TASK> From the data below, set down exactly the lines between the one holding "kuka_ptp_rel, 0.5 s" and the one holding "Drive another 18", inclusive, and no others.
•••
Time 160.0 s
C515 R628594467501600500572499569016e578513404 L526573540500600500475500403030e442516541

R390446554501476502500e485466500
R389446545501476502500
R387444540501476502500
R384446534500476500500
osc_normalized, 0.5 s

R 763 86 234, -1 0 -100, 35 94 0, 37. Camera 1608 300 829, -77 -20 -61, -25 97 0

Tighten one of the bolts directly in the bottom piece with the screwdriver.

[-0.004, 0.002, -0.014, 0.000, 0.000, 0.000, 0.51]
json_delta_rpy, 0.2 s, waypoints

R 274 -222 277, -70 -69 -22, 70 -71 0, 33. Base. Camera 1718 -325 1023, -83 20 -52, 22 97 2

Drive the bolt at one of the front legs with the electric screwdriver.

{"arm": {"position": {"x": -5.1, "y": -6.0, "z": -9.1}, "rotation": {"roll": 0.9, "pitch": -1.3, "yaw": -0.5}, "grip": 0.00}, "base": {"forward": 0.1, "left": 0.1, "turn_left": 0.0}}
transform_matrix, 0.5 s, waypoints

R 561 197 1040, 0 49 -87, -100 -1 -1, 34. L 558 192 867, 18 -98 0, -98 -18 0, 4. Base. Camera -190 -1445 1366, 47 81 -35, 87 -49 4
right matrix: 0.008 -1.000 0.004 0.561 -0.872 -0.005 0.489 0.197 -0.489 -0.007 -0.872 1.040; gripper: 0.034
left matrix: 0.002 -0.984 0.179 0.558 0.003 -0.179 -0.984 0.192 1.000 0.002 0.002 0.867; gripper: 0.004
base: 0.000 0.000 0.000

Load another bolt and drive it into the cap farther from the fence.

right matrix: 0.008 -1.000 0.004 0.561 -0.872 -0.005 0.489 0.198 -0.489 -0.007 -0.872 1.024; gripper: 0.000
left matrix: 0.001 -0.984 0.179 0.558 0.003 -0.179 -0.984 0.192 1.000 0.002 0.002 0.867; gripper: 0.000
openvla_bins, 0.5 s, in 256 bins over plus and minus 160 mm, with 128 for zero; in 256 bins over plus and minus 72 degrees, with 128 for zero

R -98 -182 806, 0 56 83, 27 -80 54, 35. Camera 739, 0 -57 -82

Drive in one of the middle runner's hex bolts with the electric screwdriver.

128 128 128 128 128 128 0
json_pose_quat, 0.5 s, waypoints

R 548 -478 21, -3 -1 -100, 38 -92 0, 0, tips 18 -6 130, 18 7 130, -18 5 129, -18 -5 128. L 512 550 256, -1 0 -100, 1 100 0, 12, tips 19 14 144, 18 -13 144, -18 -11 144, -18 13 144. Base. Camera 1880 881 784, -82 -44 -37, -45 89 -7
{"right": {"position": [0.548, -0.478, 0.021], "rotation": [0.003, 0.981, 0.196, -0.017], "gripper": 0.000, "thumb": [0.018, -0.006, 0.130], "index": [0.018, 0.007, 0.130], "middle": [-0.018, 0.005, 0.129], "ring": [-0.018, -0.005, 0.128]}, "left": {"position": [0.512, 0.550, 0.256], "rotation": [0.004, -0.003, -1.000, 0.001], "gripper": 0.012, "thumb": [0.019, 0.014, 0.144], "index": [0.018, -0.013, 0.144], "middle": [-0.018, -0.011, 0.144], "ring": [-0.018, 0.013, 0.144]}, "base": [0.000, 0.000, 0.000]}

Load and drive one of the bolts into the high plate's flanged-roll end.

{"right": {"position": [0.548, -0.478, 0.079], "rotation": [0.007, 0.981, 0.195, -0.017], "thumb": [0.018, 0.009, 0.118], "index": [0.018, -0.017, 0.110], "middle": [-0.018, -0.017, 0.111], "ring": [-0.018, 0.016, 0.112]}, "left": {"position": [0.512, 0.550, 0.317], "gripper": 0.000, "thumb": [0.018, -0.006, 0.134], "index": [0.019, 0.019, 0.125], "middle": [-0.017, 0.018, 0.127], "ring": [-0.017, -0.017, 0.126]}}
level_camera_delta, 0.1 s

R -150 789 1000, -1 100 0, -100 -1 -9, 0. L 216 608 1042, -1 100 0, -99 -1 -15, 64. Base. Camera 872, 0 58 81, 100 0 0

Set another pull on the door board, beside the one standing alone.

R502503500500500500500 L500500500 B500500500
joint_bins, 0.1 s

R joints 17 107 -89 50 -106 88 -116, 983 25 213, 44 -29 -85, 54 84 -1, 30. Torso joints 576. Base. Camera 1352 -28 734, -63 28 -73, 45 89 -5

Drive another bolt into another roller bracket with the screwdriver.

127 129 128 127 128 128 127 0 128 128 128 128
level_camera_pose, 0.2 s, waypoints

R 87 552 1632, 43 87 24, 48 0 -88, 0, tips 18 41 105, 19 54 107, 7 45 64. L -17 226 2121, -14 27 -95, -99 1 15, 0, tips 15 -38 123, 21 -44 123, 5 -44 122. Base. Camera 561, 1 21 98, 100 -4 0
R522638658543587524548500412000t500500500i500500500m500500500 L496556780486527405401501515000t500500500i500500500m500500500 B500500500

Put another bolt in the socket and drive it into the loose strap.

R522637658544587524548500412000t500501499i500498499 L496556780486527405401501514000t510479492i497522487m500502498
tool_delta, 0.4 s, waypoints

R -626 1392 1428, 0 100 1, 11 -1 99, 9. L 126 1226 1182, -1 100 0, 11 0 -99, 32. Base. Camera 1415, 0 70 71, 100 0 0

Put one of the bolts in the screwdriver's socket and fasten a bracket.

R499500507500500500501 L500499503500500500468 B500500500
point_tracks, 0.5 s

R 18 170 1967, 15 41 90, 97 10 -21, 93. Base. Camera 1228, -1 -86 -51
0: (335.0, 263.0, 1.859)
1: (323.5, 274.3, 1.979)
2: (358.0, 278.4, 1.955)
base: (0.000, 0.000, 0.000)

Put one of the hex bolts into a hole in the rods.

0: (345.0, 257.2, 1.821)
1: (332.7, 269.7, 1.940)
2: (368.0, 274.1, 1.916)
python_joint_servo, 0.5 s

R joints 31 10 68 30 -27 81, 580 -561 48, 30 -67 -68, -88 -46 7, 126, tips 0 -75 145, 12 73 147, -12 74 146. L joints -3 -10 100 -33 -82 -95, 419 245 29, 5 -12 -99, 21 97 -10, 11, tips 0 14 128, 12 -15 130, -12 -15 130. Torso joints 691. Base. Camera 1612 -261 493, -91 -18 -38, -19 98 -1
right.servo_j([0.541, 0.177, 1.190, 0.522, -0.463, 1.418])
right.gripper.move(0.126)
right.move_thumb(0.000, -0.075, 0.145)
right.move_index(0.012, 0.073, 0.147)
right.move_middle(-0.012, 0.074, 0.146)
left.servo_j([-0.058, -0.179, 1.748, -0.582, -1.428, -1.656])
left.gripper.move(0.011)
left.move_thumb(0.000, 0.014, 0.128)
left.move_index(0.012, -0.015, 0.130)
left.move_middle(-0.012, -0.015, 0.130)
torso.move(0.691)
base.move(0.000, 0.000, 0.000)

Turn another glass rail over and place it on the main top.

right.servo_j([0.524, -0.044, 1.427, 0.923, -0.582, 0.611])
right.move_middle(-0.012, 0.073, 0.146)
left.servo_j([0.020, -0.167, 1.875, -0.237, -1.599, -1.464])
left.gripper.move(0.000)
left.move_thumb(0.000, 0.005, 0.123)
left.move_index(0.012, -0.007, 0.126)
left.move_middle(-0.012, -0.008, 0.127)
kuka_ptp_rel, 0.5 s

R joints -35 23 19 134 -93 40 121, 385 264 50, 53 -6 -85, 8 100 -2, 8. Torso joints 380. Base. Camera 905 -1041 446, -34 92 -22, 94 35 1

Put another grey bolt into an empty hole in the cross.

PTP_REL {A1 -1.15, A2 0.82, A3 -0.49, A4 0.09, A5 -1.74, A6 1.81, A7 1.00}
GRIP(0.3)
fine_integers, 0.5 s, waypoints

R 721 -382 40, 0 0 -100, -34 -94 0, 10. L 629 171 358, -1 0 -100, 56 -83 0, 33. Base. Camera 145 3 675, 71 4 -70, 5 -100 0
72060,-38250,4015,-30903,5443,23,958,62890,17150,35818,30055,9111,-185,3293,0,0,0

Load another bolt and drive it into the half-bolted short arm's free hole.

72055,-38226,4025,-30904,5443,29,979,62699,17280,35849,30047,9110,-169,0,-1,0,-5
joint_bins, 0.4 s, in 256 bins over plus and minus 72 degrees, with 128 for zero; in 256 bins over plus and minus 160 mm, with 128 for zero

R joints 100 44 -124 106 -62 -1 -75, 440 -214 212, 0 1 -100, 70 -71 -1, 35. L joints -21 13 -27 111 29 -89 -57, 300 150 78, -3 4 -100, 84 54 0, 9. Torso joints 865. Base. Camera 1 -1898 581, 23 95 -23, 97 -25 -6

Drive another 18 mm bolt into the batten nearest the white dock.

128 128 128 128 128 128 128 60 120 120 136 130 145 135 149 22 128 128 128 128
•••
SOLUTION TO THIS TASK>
kuka_ptp_rel, 0.5 s

R joints -35 23 19 134 -93 40 121, 385 264 50, 53 -6 -85, 8 100 -2, 8. Torso joints 380. Base. Camera 905 -1041 446, -34 92 -22, 94 35 1

Put another grey bolt into an empty hole in the cross.

PTP_REL {A1 -1.15, A2 0.82, A3 -0.49, A4 0.09, A5 -1.74, A6 1.81, A7 1.00}
GRIP(0.3)
fine_integers, 0.5 s, waypoints

R 721 -382 40, 0 0 -100, -34 -94 0, 10. L 629 171 358, -1 0 -100, 56 -83 0, 33. Base. Camera 145 3 675, 71 4 -70, 5 -100 0
72060,-38250,4015,-30903,5443,23,958,62890,17150,35818,30055,9111,-185,3293,0,0,0

Load another bolt and drive it into the half-bolted short arm's free hole.

72055,-38226,4025,-30904,5443,29,979,62699,17280,35849,30047,9110,-169,0,-1,0,-5
joint_bins, 0.4 s, in 256 bins over plus and minus 72 degrees, with 128 for zero; in 256 bins over plus and minus 160 mm, with 128 for zero

R joints 100 44 -124 106 -62 -1 -75, 440 -214 212, 0 1 -100, 70 -71 -1, 35. L joints -21 13 -27 111 29 -89 -57, 300 150 78, -3 4 -100, 84 54 0, 9. Torso joints 865. Base. Camera 1 -1898 581, 23 95 -23, 97 -25 -6

Drive another 18 mm bolt into the batten nearest the white dock.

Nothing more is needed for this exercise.